Contribution of the hyperpolarization-activated current to the resting membrane potential of rat nodose sensory neurons

1. The voltage- and time-dependent characteristics of the hyperpolarization-activated current (I-H) and its contribution to the resting membrane potential of neonatal rat nodose sensory neurons were investigated using the whole-cell tight seal method of voltage and current damp recording. 2. I-H was found in all neonatal nodose neurons in vitro, contrary to previous reports where its presence was particular for A-type neurons, me used the presence of both tetrodotoxin-sensitive (TTX-S) and tetrodotoxin-resistant (TTX-R) sodium currents to distinguish C-from A-type neurons (TTX-S only). We obtained further support for the presence of I-H in C-type neurons with experiments in which I-H was demonstrated in a subset of neurons sensitive to capsaicin. 3. In both groups I-H activated at potentials negative to -50 mV, developed slowly with time and was inhibited by 1-5 mM extracellular caesium. At -120 mV, I-H activated with a fast time constant of 73 +/- 3 ms in A-type neurons and 163 +/- 37 ms in C-type neurons (P < 0.05).

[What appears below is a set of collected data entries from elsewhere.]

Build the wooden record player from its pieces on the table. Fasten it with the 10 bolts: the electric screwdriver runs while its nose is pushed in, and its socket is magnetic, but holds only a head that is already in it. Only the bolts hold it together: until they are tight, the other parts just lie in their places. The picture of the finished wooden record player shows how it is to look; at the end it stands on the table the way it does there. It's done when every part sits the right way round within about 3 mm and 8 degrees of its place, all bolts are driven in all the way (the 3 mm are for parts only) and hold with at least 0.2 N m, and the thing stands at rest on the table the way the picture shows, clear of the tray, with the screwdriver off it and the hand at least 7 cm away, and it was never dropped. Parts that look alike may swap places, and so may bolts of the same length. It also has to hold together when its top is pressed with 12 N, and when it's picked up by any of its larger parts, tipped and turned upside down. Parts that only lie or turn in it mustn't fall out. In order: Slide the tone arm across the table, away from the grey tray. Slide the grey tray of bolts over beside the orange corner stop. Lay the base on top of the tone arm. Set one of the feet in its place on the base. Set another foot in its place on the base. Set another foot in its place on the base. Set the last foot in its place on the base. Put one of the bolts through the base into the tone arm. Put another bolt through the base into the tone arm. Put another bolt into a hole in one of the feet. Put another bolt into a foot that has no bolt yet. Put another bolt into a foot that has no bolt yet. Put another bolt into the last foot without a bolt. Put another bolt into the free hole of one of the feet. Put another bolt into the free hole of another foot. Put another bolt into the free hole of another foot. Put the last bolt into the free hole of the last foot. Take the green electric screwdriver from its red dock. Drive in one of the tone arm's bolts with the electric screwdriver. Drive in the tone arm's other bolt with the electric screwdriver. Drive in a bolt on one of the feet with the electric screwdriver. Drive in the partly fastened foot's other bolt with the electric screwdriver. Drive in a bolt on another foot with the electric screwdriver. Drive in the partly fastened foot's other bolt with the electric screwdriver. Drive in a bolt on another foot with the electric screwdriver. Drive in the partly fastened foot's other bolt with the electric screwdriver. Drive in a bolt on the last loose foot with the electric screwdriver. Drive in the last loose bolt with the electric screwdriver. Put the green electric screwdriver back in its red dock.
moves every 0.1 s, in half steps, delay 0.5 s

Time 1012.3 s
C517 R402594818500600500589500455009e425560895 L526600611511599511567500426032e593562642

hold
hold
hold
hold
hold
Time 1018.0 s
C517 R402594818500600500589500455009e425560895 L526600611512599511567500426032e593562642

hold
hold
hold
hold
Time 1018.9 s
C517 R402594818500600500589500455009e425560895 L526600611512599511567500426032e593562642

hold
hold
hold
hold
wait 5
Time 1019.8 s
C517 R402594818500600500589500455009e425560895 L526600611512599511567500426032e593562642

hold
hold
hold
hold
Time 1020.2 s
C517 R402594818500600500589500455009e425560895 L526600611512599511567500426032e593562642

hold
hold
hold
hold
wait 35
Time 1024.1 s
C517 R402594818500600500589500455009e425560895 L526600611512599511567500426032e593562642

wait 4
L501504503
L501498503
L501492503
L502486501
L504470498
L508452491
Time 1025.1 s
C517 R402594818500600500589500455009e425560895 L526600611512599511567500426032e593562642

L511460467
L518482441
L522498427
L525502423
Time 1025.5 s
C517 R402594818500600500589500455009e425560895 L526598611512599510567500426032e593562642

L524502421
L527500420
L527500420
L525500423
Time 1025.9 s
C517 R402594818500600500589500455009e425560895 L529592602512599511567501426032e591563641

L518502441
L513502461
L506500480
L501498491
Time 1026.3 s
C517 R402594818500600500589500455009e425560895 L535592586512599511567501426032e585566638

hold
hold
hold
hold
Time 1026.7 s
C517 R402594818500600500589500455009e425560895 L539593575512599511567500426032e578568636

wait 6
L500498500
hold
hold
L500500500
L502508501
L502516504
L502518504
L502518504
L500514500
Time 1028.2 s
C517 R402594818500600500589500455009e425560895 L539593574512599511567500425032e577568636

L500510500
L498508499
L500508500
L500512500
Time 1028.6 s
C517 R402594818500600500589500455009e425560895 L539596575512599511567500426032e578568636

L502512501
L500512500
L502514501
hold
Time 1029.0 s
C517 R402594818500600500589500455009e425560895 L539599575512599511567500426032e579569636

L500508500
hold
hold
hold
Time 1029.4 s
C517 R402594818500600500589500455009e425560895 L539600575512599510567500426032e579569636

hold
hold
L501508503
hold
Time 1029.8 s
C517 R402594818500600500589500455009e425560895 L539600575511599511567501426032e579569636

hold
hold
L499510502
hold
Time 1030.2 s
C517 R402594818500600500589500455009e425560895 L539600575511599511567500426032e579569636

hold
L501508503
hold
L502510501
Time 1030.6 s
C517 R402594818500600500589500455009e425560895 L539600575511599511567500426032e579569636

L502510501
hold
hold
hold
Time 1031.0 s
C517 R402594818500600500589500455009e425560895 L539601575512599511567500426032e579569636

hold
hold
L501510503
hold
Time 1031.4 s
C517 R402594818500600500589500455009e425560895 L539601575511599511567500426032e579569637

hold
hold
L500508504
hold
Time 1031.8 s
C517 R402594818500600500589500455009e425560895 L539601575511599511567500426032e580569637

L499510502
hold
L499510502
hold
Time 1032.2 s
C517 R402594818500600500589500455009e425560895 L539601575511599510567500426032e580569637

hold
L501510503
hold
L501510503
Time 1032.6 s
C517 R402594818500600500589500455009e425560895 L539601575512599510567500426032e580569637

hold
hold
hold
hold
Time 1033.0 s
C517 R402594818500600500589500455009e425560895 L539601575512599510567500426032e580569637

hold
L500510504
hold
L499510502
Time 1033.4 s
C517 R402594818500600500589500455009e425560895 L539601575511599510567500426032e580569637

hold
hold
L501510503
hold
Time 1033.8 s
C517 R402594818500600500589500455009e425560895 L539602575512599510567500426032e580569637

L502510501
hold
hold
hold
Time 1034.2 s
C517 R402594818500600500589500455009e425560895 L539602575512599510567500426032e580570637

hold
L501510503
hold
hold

A second, slower time constant of 682 +/- 83 ms was observed in A-type neurons and 957 +/- 122 ms in C-type neurons. 4. A- and C-type neurons differed in the amplitude of I-H. The mean magnitude of I-H at -110 mV was -2338 +/- 258 pA in A-type neurons but only -241 +/- 40 pA (P < 0.001) in C-type neurons. This disparity persisted when currents were normalized for capacitance. The reversal potentials for I-H were -39 +/- 4 mV for A-type neurons and -37 +/- 5 mV for C-type neurons (P > 0.05). 5. During current clamp recording I-H caused time-dependent rectification in response to hyperpolarizing current injections from the resting membrane potential. CsCl abolished the rectification and hyperpolarized the resting potential of A-type neurons from -55 +/- 3 mV to -61 +/- 4 mV and C-type neurons from -62 +/- 2 mV to -71 +/- 3 mV. Taken together, the results in these studies indicate that I-H contributes to the resting membrane potential in all nodose neurons.